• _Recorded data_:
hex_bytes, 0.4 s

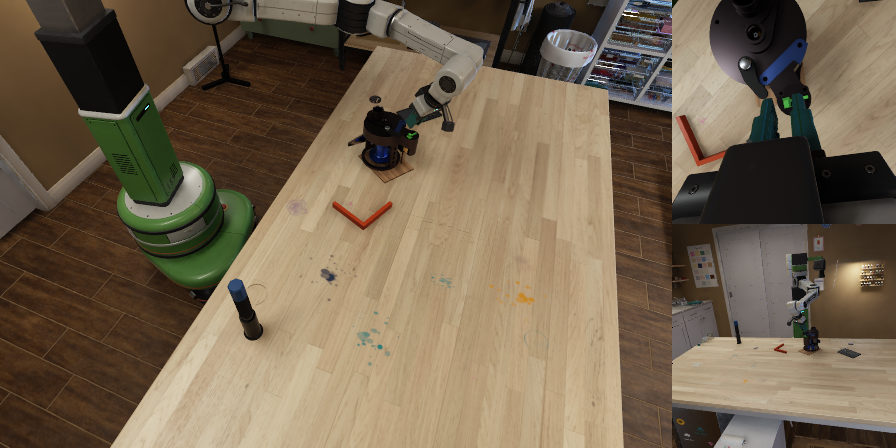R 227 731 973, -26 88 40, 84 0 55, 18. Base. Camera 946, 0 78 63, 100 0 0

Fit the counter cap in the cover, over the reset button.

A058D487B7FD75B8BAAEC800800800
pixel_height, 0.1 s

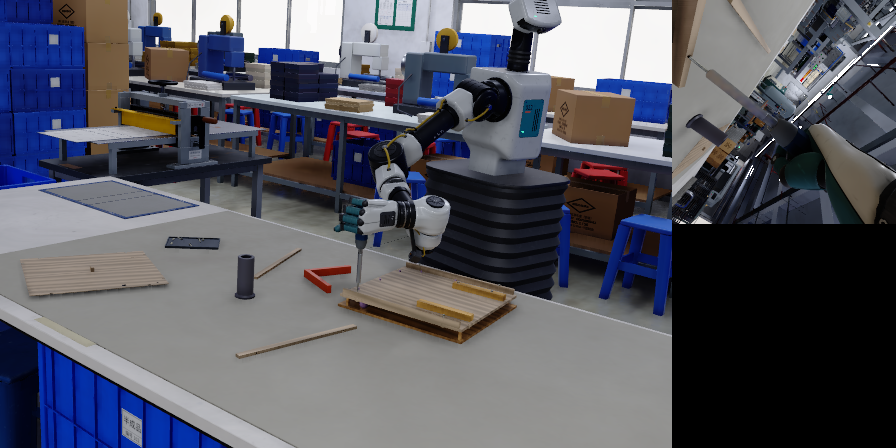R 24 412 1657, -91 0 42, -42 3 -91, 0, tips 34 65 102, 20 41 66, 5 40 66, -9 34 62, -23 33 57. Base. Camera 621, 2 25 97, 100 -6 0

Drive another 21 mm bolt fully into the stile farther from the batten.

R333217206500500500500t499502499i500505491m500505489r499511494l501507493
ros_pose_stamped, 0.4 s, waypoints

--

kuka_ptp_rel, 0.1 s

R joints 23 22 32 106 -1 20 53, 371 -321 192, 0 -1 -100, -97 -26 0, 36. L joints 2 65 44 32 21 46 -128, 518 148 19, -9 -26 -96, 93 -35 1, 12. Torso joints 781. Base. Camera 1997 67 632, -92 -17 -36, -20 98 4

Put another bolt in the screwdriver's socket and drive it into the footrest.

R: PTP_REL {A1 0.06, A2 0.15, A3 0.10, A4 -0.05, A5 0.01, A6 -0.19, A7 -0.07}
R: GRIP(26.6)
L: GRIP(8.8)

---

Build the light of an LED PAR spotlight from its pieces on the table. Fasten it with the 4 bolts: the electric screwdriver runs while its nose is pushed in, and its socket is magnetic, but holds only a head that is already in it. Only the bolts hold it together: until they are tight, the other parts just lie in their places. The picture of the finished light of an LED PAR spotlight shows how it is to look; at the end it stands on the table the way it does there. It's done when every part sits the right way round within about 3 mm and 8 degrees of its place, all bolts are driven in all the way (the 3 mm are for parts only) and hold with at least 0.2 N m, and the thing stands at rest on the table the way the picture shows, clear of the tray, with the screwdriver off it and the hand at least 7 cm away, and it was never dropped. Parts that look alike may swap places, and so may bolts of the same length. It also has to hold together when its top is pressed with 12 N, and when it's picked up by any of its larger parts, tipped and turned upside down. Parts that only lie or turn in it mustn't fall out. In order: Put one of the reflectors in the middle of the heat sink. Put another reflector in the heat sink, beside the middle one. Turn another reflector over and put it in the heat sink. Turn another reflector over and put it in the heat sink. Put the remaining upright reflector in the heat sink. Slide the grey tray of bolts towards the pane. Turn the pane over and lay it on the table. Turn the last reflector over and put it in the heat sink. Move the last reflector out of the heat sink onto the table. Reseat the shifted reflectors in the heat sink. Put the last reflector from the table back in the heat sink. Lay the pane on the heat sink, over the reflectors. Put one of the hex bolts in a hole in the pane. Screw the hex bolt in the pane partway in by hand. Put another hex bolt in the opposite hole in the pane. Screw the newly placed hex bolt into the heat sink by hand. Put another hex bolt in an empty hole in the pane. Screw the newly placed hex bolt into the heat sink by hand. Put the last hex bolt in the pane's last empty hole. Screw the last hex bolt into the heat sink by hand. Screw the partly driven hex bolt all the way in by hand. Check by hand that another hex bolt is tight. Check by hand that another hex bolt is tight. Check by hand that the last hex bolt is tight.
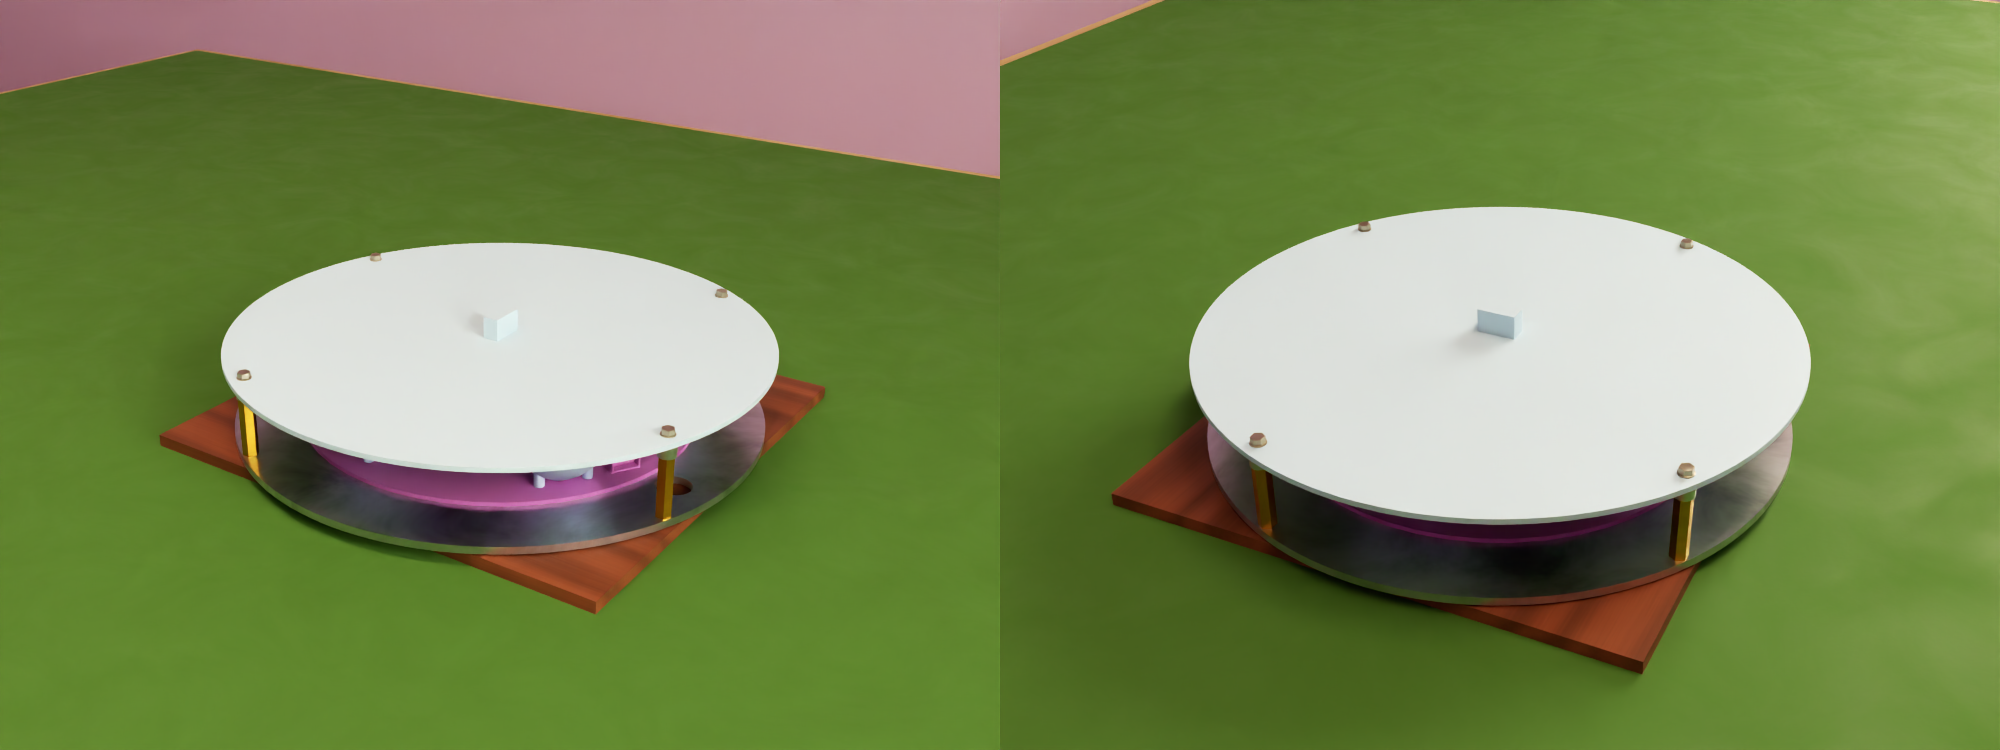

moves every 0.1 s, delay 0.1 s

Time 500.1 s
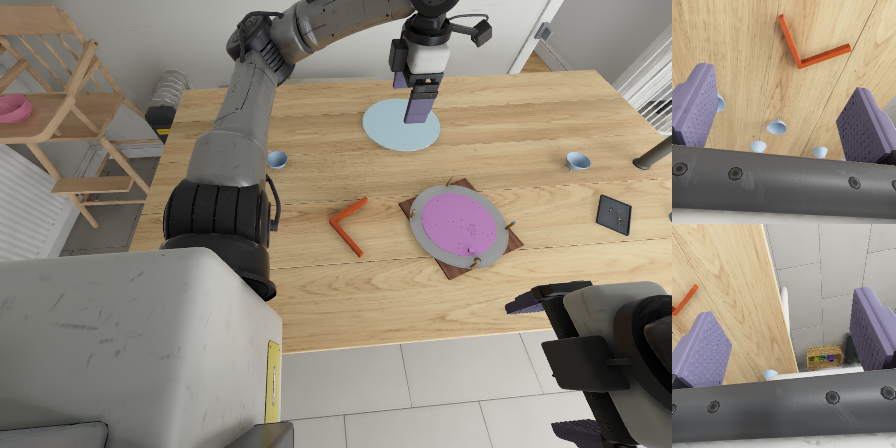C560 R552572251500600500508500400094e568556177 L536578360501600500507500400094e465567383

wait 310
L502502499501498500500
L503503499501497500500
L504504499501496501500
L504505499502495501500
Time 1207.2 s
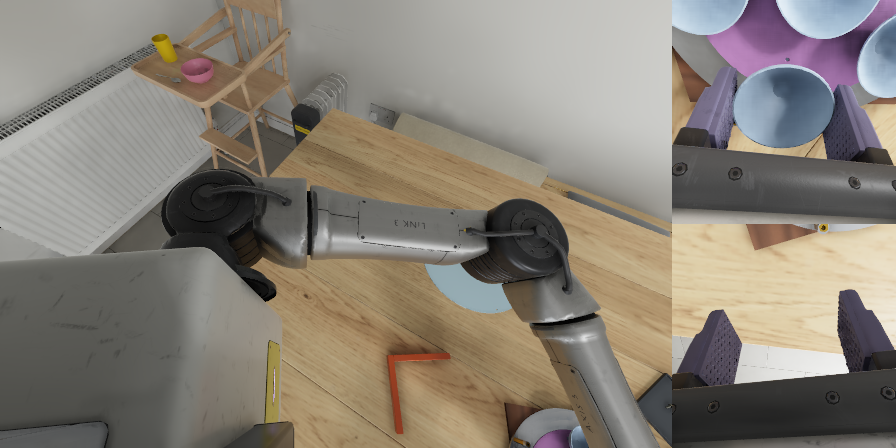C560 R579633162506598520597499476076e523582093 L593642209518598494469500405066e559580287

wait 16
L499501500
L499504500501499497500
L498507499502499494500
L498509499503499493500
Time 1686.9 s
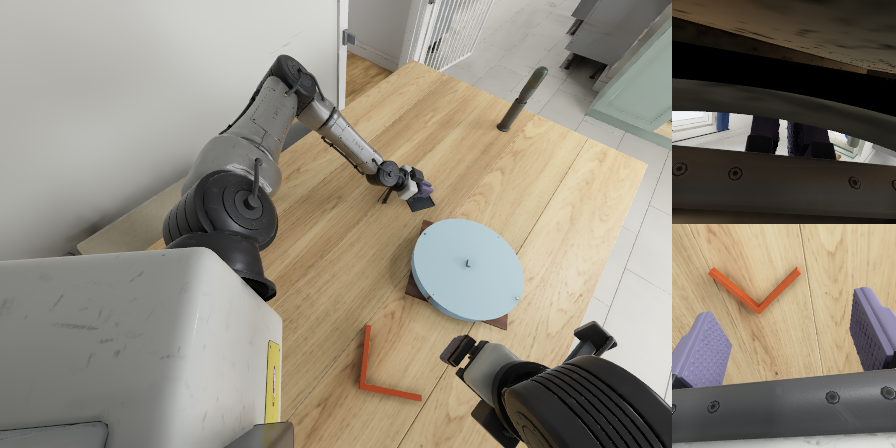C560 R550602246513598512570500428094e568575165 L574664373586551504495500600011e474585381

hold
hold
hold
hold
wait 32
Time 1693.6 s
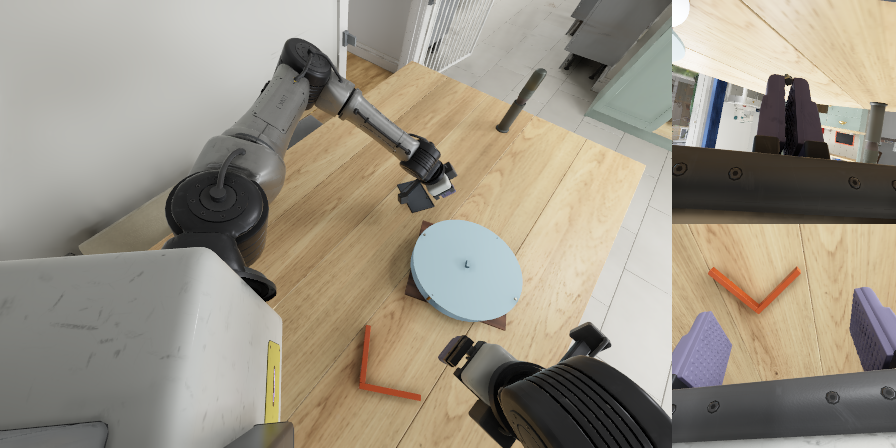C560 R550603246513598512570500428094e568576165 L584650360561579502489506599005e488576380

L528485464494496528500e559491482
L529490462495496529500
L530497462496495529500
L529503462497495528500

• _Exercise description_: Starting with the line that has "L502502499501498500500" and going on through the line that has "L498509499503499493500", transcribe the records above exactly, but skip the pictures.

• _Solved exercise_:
L502502499501498500500
L503503499501497500500
L504504499501496501500
L504505499502495501500
Time 1207.2 s
C560 R579633162506598520597499476076e523582093 L593642209518598494469500405066e559580287

wait 16
L499501500
L499504500501499497500
L498507499502499494500
L498509499503499493500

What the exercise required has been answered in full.